Gemini 2.5 Computer Use: High‑performance, safe UI control via API

Google DeepMind launched the Gemini 2.5 Computer Use model via the Gemini API to let agents interact with UIs by iteratively analyzing screenshots and issuing structured actions. It leads major web and mobile control benchmarks while offering lower latency and built-in safety measures, plus per-step action review and confirmation controls. The model is available in public preview with demos, docs, and reference implementations in Google AI Studio and Vertex AI.
Key Points
- New specialized Computer Use model (built on Gemini 2.5 Pro) lets agents operate web and mobile UIs via a computer_use tool that runs in an observe–act loop using screenshots and action history.
- Leads on key web/mobile control benchmarks (Online-Mind2Web, WebVoyager, AndroidWorld) and achieves lower latency per Browserbase evaluations.
- Safety-by-design plus developer guardrails: per-step safety review of proposed actions and system instructions to refuse or require confirmation for high-risk operations.
- Early adopters report strong results in speed, reliability, and UI test resilience; model underpins projects like Project Mariner, Firebase Testing Agent, and some AI Mode in Search capabilities.
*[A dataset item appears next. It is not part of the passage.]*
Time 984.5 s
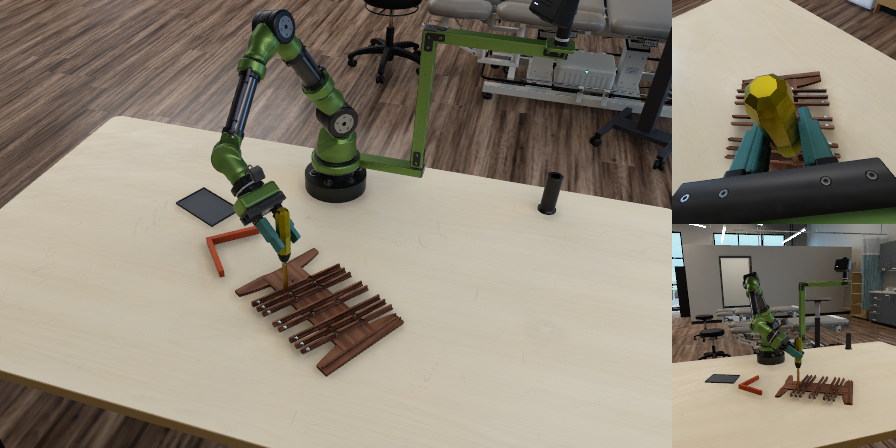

- Available now in public preview through the Gemini API on Google AI Studio and Vertex AI, with demos, docs, and reference code to get started.
Sentiment
The overall sentiment of the Hacker News discussion is mixed, leaning towards cautious optimism and pragmatic enthusiasm, but with significant criticisms. Many users acknowledge the practical utility and the innovative approach of controlling UIs via screenshots, especially for messy real-world applications lacking APIs. However, there are notable concerns regarding the model's current performance, including its speed, accuracy, and limitations in interpreting complex visual feedback, as well as fundamental debates over whether visual input is the most efficient interface for AI.
In Agreement
- The approach of using computer vision on screenshots for UI interaction, despite seeming complex, is a practical and effective solution given the current state of technology and the messy, unstructured nature of many real-world UIs.
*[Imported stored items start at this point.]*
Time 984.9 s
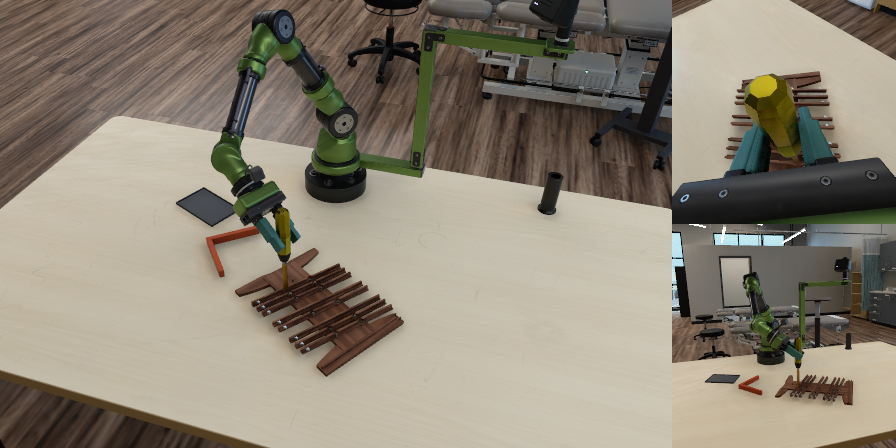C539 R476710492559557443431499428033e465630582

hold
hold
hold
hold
- It provides a way to automate tasks for services that lack structured APIs, enabling interaction with a broader range of applications and bypassing the 'adversarial' nature of the internet where monetization prevents easy programmatic access.
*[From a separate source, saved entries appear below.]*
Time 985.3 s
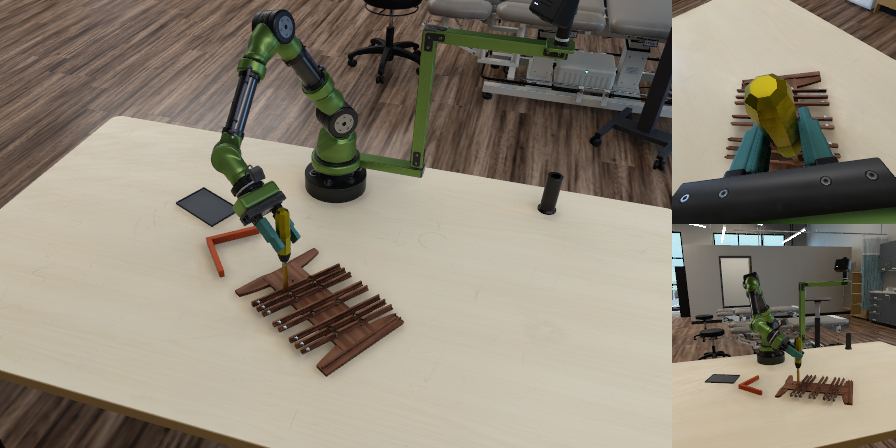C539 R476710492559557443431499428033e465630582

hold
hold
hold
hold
- This technology has the potential to significantly reduce 'soul-crushing drudgery' for office workers dealing with poorly designed, repetitive UIs (e.g., in enterprise software like SAP).
- The model shows promise for general application control and accessibility, even for complex tasks like booking flights or managing apps via voice commands, and performance speed might be less critical if tasks can run in the background.
- There's abundant pretraining data available for screen recordings and mouse movements, which supports the visual-based approach over less common accessibility tree data.
Opposed
- The model exhibits limitations in interpreting complex visual feedback (e.g., Wordle colors) and struggles with accuracy in UI interaction, often requiring multiple attempts or making precision errors (e.g., misclicking in the HN demo, errors in Google Sheets).
- It is perceived as too slow for certain applications like E2E testing, with the iterative action-feedback loop introducing significant latency compared to traditional automation tools like Playwright.
- Critics argue that using screenshots is an inefficient and less robust interface compared to leveraging structured data from accessibility trees or DOM, which provide richer context and can be more precise.
- Concerns were raised about the model's ability to handle dynamic or hidden UI elements effectively without explicit, potentially inefficient, exploration, and its general reliability in practical, high-stakes scenarios.
- Deployment in critical enterprise systems will require additional governance, trust, and control mechanisms (like hooks/callbacks) to ensure deterministic guarantees and manage risks, which are currently lacking.
- Skepticism exists regarding the efficiency of training AI on human-designed, often inefficient, UIs, comparing it to building a 'mechanical horse' rather than designing for optimal AI interaction.